ICU Medical named Fulwider as a defendant in an action filed in the
Superior Court of the
State of California, County of Orange, Case No. 040009340, (the
“Action”), seeking, among other things, damages
arising from acts and omissions relating to Fulwider’s
representation of ICU Medical. The operative pleading is the “Third
Amended Complaint [Etc.]” filed on or about February 21,
2006, by ICU Medical (the “Third Amended
Complaint”).
B.
ICU Medical has also named
Cardinal Health 303, Inc. (formerly known as IVAC Medical
Systems, Inc., IVAC Corporation, and Alaris Medical Systems, Inc.)

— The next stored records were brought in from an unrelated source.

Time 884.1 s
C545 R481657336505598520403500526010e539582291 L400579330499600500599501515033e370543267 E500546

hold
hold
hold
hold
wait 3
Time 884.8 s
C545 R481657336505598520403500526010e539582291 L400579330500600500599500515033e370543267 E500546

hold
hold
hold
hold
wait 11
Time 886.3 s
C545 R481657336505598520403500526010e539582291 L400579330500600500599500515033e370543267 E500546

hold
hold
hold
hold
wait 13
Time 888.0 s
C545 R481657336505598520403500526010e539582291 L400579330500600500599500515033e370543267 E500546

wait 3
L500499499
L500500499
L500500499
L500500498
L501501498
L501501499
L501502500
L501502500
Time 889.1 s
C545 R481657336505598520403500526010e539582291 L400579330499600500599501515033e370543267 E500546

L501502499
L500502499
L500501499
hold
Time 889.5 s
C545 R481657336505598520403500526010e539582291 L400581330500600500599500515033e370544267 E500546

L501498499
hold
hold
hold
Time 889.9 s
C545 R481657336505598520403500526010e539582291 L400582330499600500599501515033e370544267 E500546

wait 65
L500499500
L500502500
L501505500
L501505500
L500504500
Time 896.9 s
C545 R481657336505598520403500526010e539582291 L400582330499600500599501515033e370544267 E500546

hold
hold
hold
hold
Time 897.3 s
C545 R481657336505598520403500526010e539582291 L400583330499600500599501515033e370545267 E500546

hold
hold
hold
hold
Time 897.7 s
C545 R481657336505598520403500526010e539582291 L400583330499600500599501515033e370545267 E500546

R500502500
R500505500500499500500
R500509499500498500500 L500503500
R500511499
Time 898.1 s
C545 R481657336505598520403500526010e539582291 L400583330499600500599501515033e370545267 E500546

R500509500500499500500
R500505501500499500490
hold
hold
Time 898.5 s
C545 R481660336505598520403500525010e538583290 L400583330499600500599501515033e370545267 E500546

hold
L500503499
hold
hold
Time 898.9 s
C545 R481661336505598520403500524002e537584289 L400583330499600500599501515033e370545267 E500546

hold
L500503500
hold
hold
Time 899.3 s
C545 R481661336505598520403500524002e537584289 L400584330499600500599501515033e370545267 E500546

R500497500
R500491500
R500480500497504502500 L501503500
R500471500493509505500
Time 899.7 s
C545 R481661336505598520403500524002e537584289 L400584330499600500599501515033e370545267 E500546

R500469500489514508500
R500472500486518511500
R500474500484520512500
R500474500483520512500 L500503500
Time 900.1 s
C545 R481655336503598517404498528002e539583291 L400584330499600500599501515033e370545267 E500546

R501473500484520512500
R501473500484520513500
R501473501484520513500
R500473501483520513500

(“Alaris”) as a defendant in the Third Amended Complaint. The Parties
acknowledge that they are not, through this Agreement,
directly or indirectly, settling or releasing any of ICU
Medical’s claims against Alaris.
C.
Without admitting any liability or wrongdoing, ICU Medical and
Fulwider desire, by entering
into this Agreement and consummating the transactions contemplated
in this Agreement, to resolve, compromise and settle, amongst
themselves alone, the Action and all disputes, claims, and
controversies between or among
them which are based upon, arise out of, relate to, or have
any connection with: (1) the Action; and (2) the filing or
maintenance of the Action.
AGREEMENT
NOW, THEREFORE, in
consideration of the foregoing recitals and for good and
valuable consideration, the receipt of sufficiency of which
is acknowledged, the Parties, and each of them, warrant, represent,
acknowledge, covenant and agree as follows:
1.
DEFINITIONS
Unless otherwise defined
herein, all capitalized terms used herein shall have the
meanings given such terms
in this Agreement. In addition, for the purposes of this Agreement
only, the following specially defined terms shall have the
following meanings:
1.1
Person. Person shall mean and include a natural
person or person, a group of natural persons acting as individuals, a group of
natural persons acting in a collegial capacity (e.g., as a
committee, board of directors,
etc.), a corporation, partnership, limited liability company,
joint- venturers, trust,
or any other unincorporated association, business, organization, or
enterprise, any government agency, and any successor-in-interest,
heir, executor, administrator, trustee, trustee in
bankruptcy, or receiver of any person or entity.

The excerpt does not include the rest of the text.